My name is Kambri, and I’m 17 years old. I was diagnosed with Fanconi anemia when I was five.

Before my diagnosis, I just didn’t feel good for a while. I had frequent nosebleeds, bruised easily, and was tired a lot. Eventually, those symptoms led to testing and my FA diagnosis. At the time, I didn’t fully understand what was happening, but looking back, I can see how much my body was going through even at such a young age.

Today, I get to live a pretty normal life. Most of my day-to-day focus is on routine checkups, and for the most part, life feels typical. Still, there’s always a small, constant worry in the back of my mind that something could change. Living with FA means learning to hold both things at once: gratitude for feeling well and awareness that FA doesn’t simply disappear.

One thing I wish more people understood is that FA doesn’t go away after transplant. Even when things look normal from the outside, it’s something you live with for life. That reality shapes how you think about your health, your future, and the care you take with your body.

A defining moment for me came as I got older and started to understand how much I went through, even though I don’t remember all of it. Realizing that my life could have turned out very differently made me appreciate my health and where I am now in a deeper way. It changed how I see my past and how I approach my future.

I’m a high school junior and also a concurrent college student. I’m involved in school leadership, and I hope to work in health care someday. My goal is to become a CRNA and work in pediatrics, giving back in a meaningful way to the kind of care that made such a difference in my own life.
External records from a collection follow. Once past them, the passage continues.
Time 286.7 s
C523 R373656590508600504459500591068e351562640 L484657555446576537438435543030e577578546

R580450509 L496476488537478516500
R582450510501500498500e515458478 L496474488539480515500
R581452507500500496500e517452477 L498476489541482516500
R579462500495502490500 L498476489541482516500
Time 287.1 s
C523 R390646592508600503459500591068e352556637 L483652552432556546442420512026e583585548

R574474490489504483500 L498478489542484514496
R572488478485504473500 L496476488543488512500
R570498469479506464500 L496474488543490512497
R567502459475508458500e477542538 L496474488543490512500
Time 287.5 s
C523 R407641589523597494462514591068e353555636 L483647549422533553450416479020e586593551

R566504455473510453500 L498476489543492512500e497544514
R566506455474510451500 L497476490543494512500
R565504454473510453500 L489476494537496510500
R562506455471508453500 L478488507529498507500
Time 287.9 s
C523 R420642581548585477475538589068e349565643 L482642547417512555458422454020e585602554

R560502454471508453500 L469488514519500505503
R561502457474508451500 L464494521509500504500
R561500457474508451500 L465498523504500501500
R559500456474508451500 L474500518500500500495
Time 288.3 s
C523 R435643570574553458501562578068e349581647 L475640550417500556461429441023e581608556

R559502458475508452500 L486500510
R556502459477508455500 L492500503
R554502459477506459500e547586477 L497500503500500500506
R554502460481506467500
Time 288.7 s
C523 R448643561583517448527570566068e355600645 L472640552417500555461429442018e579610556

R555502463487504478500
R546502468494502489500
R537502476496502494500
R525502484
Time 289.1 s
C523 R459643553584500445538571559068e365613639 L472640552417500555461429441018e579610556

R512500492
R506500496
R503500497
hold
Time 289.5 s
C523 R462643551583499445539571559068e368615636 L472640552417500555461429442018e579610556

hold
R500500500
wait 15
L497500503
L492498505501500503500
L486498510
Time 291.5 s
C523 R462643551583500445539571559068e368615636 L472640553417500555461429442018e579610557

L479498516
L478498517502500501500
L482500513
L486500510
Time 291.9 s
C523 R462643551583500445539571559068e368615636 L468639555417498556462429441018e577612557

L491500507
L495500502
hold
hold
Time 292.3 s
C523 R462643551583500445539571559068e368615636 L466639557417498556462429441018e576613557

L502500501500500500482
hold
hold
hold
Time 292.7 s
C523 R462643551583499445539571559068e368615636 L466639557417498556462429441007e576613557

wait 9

Looking ahead, I hope to stay healthy and see continued progress in FA research. In 2026, I’ll be celebrating several milestones: 10 years post-transplant, four years post spinal fusion, and turning 18. Those moments feel significant, not just as anniversaries, but as reminders of how far I’ve come.

To the donors who make research possible, thank you. The research and care you support truly change lives. You’ve helped make a future like mine possible.

FA is part of my life, but it’s not who I am.